Morales’s pencil came to an abrupt halt. El-Hassam opened his eyes, and Perkins’s unglazed.

Morales stared right at Felix. “What you say, amigo?”

Felix looked down, mumbled something about time that Ivy didn’t catch.

“I don’ hear you,” Morales said.

“It’s nothing,” Felix said. “Nothing at all. Sorry.”

“Sorry?” said Morales.

Felix nodded.

Morales glanced at El-Hassam and Perkins. “He sorry.”

“Then that’s settled,” Ivy said. “Let’s get back to work.”

Perkins stifled a laugh. El-Hassam gave her a look, one elegant eyebrow raised. “Yes,” he said.

Morales gazed down at the paper. “Lost my fuckin’ concentration,” he said, and passed it to El-Hassam. El-Hassam sent it on to Felix.

“I really don’t have anything today,” Felix said.

“Felix don’ have nothin’ today,” Morales said.

The page went back to El-Hassam. He read what was already there, then started writing. There was a lot of pausing, a lot of scratching out.

“Gonna be real baaaaaaad if I’m blocked,” Morales said.

“I’m sure that’s not the case,” Felix said.

El-Hassam kept writing. Ivy remembered a documentary she’d seen about the Tuareg, the blue men of the desert. El-Hassam’s hands reminded her of those people. For a moment they could have been somewhere else, a mud village in the Sahara or a caravan stop. Then Moffitt was in the doorway.

“Time’s up,” he said.

Ivy glanced at El-Hassam. The pen was gone.

The men rose, filed out, Morales, Perkins, Felix, and El-Hassam last. He handed Ivy the paper. “Needs a title,” he said.

“We’ll do that next week,” Ivy said. “See you then.”

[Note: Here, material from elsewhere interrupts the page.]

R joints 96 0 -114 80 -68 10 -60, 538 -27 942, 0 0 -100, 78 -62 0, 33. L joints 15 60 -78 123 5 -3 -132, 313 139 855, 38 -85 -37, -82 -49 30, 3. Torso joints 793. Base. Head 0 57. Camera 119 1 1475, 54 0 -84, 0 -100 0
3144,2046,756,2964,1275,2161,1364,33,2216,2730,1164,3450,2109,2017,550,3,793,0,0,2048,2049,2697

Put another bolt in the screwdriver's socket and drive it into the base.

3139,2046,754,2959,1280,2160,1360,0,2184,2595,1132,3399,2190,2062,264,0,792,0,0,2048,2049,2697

El-Hassam was about to say something, but Moffitt beat him to it. “Unless they all get pardoned,” he said.

 

Taneesha led her out: down a wide corridor, across the open space to the gate, where new guards were on duty. They shone the infrared torch on the back of her hand. VISITOR showed up in blue and they returned her license, keys, pens, cell phone.

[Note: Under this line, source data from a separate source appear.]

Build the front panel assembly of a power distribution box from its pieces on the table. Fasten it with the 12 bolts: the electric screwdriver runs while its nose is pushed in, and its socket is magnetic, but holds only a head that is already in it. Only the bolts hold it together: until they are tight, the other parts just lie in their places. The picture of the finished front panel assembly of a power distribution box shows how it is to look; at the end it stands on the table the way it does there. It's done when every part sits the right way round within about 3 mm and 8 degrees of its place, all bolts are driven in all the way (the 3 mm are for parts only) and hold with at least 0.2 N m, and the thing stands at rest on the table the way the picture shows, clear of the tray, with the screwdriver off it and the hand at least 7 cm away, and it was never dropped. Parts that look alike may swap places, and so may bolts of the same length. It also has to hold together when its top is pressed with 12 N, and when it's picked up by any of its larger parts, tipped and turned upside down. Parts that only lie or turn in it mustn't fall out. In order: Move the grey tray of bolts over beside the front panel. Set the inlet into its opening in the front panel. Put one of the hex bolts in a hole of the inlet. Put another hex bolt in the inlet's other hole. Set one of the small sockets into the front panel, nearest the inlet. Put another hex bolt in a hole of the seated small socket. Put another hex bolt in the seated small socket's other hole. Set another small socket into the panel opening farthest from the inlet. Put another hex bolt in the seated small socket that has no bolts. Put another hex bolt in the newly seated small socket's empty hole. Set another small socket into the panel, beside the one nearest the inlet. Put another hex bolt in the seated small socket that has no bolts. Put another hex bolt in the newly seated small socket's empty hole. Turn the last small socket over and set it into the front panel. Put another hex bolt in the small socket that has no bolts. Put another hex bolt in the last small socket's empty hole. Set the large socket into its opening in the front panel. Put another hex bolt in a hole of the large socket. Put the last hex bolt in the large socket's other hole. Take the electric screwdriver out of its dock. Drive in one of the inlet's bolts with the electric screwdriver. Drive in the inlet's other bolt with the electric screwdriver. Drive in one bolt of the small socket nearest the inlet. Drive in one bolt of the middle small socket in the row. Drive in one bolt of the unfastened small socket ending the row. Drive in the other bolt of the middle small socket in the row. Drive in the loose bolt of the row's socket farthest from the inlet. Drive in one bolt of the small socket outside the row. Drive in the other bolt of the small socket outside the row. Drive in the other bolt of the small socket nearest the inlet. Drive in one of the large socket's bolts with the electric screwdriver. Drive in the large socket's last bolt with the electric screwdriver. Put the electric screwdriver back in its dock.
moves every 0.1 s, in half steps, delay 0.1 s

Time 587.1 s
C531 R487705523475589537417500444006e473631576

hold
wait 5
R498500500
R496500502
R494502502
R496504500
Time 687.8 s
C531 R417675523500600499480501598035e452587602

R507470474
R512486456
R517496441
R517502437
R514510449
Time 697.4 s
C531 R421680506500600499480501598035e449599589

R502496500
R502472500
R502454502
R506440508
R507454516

“Coming back?” Taneesha said.

“Of course,” said Ivy, surprised.

“Lots don’t,” said Taneesha.

Ivy found her own way out of the administration building, out into the sunshine. All at once, she felt immensely powerful, completely free of worry and striving, at the tip-top of life. She crossed the street, walked up to a little park at the top of the hill. From there, she could look down, over the prison, across a broad golden flatland all the way to Lake Champlain, sparkling blue in the distance. That reminded her of the Great Salt Lake, which she had never actually seen, and those few lines liked by The New Yorker. She was going to get better than that, way better.

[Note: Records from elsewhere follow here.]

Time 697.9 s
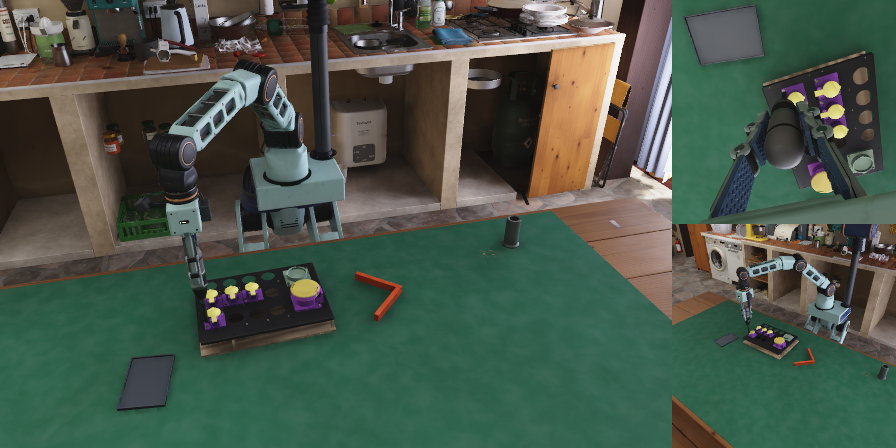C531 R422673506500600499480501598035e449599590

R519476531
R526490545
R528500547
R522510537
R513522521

Ivy leaned against a tree, read the chain poem. None of them could spell at all, and El-Hassam was the worst. Many of Morales’s letters were backwards and so were some of Perkins’s. Also Perkins did a lot of capitalizing.

Corrected for spelling and those backwards letters, Perkins had written:

Tomorrow and tomorrow and Tomorrow

Creeps in this Petty Pace from day to day

To the Last syllable of recorded Time

And All our yesterdays Have lighted Fools

The way to Dusty Death.

Somehow memorizing the whole thing just from hearing her say it once.

Morales:

I had wheels man! Bright orange Camaro! like a
firebomb with a 427! and mag rims me and my
homey stole off a jew in Trenton! Zoom! Took two
hos on a cookout! Carmen and the one with the tits!

That one do what I want all the way home! Ooooo! Not
all the way, cause of we getting wrecked by this
eighteen-wheeler off of exit 79!

And he’d signed it, Hector Luis Morales, in big letters with lots of flourishes, not unlike John Hancock except for the backwards letters.

And El-Hassam:

Ivy drove home. She stopped shaking somewhere on the Northway.